Abdur Razzak Tai, 79, of Kissimmee, Fla., who practiced cardiology under the name A. Razzak Tai, M.D., and through Tri-County Doctors, Inc. and Medical Legal Consultants, Inc., had been indicted on six counts of mail fraud and seven counts of wire fraud relating to a scheme to defraud a class action settlement established by Wyeth Pharmaceuticals to compensate patients injured by Fen-Phen, a drug that is also the subject of mass tort litigation across the country.

The U.S. Attorney’s Office for the Eastern District of Pennsylvania announced Sept. 14 that Tai faces up to 20 years in prison for his crimes.

U.S. District Court Judge Juan R. Sanchez, of the federal court in Philadelphia, has scheduled a sentencing hearing for December.

According to the U.S. Attorney’s Office, between 1997 and 2009, Tai devised a scheme to defraud the trust that had been started by American Home Products Corp., later known as Wyeth, and to obtain money and property from the company by means of false and fraudulent representations.

Tai would review echocardiograms of more than 1,110 patients who had filed claims with the American Home Product Settlement Trust in Philadelphia and falsely certified that the patients’ tests showed they had suffered heart damage relating to their ingestion of Fen-Phen.

In reality, the U.S. Attorney’s Office said, many of those patients had not been harmed at all.

“By misreporting measurements from the echocardiogram, the severity of a claimant’s medical condition could be exaggerated, thereby improperly qualifying the claimant for hundreds of thousands of dollars more in benefits,” states a news release from the U.S. Attorney’s Office. “Dr. Tai certified that some patients qualified for the increased settlement benefits when he knew they did not.”

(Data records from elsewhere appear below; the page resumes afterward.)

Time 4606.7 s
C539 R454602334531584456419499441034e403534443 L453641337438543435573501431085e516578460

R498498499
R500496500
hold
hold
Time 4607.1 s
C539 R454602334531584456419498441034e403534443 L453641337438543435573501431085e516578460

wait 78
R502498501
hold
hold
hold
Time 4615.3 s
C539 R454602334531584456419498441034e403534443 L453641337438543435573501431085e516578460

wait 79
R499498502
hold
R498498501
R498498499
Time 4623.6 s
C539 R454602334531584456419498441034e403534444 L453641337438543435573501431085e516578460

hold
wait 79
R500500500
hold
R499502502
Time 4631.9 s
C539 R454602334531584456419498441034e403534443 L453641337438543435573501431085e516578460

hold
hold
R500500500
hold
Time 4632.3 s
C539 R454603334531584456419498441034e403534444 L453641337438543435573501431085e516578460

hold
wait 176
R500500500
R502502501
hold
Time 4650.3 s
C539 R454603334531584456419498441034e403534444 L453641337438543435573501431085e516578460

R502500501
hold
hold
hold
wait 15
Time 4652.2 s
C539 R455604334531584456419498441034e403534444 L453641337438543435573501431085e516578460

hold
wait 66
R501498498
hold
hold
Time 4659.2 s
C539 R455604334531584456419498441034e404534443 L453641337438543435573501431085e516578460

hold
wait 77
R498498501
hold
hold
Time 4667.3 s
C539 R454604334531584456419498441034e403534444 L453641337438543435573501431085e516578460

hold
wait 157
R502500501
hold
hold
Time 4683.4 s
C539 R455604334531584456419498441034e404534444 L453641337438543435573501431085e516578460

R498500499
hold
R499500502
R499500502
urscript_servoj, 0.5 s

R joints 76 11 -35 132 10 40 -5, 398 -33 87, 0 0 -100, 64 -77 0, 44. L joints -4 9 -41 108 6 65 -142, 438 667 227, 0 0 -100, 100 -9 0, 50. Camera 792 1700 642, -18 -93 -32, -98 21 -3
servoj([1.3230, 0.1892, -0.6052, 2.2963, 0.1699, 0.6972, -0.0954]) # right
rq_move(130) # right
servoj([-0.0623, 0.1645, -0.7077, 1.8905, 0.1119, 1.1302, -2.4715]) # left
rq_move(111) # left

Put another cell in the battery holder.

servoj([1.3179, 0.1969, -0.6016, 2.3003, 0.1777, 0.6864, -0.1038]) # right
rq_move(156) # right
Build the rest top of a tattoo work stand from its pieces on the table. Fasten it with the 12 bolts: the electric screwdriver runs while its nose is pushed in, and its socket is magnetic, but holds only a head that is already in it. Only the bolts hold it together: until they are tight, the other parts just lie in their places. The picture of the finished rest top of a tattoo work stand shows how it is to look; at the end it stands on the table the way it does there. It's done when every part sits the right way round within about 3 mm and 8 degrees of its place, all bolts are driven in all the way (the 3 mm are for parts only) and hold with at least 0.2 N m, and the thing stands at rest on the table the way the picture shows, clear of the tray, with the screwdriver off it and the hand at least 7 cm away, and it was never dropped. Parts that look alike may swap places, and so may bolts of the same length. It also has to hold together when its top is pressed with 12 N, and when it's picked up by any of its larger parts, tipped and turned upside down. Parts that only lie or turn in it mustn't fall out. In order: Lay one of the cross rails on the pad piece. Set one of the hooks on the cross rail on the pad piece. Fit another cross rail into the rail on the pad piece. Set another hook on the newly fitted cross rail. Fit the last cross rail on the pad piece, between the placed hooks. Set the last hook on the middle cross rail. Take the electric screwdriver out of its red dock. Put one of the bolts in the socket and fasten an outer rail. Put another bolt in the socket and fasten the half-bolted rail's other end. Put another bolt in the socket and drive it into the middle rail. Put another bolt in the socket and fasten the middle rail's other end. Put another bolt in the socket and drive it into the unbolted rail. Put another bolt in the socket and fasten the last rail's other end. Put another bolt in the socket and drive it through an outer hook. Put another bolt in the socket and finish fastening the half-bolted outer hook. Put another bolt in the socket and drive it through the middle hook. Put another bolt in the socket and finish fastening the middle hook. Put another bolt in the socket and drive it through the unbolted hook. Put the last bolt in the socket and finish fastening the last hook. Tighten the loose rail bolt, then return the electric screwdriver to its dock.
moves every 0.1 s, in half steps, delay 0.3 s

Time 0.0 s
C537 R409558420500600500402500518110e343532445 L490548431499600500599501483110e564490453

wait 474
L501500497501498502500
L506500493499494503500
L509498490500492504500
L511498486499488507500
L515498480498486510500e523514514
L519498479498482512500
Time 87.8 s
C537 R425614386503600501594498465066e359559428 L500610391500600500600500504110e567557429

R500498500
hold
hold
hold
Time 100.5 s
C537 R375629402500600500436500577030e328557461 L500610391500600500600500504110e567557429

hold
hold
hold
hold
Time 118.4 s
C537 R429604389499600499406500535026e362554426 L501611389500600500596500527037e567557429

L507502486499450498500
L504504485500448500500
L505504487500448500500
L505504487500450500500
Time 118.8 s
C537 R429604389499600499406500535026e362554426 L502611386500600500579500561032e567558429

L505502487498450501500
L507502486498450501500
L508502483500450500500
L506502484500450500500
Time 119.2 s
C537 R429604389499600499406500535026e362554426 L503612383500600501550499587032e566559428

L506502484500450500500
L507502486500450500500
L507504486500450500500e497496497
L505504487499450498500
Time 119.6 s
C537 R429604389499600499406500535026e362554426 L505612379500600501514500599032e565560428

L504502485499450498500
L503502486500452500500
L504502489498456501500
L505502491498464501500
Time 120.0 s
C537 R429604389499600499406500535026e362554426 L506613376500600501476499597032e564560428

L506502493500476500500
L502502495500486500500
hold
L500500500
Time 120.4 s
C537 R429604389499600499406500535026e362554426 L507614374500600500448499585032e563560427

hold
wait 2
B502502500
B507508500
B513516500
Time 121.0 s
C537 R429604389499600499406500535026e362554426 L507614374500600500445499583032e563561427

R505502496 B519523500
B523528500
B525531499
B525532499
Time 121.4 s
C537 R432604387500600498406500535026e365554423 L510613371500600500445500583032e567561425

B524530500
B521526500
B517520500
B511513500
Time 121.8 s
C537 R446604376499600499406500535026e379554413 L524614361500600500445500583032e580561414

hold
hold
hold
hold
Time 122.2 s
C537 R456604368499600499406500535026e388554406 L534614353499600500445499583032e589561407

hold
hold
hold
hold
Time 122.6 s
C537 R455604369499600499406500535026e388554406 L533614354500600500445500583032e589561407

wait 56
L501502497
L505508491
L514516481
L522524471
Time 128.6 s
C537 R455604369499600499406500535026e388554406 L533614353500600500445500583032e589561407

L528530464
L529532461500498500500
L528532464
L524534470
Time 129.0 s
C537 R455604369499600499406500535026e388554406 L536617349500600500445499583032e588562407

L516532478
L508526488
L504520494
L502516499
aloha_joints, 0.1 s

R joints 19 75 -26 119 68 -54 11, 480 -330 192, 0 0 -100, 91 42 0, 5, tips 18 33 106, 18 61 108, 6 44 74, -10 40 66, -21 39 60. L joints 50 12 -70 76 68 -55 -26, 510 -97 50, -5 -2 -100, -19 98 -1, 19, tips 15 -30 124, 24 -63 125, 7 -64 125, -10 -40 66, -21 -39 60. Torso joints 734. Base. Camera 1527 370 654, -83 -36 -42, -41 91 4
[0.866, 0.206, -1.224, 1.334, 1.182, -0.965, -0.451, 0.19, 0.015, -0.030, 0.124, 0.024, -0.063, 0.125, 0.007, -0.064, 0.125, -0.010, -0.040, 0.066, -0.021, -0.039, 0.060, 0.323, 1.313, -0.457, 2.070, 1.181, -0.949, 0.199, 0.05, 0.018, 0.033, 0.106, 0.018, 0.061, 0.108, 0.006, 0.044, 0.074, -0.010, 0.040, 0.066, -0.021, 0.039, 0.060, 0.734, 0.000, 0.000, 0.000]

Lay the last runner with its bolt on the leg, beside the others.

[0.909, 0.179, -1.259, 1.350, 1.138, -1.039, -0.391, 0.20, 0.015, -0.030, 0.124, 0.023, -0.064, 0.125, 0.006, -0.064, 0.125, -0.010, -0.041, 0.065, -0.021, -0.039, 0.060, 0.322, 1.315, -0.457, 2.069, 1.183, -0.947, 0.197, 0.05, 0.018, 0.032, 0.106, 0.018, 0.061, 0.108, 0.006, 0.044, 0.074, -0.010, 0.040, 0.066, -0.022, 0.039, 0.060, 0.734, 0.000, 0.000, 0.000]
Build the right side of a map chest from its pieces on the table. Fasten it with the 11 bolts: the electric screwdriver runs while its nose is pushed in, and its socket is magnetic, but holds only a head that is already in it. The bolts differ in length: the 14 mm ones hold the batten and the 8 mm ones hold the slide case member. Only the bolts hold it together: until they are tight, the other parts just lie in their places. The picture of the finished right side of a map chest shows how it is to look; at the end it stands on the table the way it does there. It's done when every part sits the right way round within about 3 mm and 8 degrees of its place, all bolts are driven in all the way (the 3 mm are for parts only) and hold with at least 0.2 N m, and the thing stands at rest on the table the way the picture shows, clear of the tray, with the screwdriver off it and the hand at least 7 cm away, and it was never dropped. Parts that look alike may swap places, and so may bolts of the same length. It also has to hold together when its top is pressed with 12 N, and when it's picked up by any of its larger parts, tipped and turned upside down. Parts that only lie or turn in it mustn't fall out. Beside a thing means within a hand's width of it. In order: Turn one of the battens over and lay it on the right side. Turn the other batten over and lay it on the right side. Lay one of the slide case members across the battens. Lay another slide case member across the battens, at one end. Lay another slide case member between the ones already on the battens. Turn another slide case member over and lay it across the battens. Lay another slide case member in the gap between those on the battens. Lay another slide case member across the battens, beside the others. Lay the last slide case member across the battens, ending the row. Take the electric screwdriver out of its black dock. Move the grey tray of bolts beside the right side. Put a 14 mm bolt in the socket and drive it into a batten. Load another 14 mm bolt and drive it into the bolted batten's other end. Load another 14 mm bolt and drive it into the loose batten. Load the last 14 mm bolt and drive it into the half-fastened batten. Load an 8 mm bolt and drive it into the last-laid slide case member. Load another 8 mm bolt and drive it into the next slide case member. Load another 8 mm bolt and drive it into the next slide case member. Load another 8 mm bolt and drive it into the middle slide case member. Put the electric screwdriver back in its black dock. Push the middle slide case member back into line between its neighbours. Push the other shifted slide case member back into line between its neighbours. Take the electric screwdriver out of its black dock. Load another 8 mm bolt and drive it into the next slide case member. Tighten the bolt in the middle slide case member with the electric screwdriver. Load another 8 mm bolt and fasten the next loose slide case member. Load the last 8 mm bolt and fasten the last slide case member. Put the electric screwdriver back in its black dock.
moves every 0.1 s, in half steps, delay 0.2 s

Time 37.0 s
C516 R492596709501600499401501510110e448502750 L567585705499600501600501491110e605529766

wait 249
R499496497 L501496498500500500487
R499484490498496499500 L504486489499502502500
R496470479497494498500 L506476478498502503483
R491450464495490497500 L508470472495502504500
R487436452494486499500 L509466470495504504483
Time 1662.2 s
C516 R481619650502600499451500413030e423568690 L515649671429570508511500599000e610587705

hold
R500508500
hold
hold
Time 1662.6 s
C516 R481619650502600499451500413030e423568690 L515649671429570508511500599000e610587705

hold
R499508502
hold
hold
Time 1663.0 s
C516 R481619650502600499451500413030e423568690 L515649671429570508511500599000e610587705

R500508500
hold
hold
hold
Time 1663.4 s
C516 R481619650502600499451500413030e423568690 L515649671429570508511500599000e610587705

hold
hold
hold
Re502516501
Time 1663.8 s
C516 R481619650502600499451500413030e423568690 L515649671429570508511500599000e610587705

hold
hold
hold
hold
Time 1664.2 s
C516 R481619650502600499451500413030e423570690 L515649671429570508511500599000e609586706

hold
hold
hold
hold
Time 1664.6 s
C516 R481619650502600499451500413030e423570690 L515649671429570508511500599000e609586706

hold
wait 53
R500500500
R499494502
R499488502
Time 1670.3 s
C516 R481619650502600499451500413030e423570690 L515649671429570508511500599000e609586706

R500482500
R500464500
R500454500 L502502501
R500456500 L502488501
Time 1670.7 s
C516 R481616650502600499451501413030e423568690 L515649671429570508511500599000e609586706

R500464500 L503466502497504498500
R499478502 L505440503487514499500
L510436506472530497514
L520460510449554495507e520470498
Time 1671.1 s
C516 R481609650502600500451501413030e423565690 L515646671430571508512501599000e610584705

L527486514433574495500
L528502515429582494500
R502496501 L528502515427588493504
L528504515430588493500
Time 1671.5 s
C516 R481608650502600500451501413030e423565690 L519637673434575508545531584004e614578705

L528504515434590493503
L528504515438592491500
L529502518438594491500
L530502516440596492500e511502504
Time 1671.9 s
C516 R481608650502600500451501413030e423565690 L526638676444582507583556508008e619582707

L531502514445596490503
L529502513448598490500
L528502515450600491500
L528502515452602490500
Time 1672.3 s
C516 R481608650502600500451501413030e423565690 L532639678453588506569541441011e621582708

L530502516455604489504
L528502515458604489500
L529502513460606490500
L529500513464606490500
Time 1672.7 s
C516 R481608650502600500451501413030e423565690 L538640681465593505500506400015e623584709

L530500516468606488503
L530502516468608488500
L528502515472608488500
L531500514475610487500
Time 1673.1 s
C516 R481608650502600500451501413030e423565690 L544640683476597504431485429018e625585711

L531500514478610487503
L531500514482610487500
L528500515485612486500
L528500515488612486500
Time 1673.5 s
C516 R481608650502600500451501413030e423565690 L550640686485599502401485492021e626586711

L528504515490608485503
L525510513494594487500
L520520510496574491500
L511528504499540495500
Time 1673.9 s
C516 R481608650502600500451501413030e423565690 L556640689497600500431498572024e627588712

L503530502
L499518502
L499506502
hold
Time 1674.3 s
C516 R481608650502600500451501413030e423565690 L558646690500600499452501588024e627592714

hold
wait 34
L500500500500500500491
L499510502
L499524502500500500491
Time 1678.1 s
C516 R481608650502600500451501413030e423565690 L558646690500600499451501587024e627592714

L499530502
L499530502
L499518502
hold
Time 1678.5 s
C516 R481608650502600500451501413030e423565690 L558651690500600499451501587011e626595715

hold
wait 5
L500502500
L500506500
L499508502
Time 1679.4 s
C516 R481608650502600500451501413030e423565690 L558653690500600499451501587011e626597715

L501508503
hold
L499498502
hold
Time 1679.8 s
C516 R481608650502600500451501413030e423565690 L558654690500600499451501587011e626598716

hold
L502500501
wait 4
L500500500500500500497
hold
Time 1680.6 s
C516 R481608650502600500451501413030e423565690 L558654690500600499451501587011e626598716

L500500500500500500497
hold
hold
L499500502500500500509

For at least one attorney, the news release states, Tai was paid a set fee of $100 for each echocardiogram that he reviewed.

Tai was also paid $1,500 for each claimant who qualified for benefits when that patient’s claim was paid.

During his criminal trial in Philadelphia, the prosecutors’ office announced, Tai had testified on the stand that his medical reports had been forged by the mass tort lawyer who had hired him and who had paid him on a contingency fee basis.

The jury, however, didn’t buy Tai’s account, and eventually convicted the physician on all 13 counts against him after deliberating for less than two hours.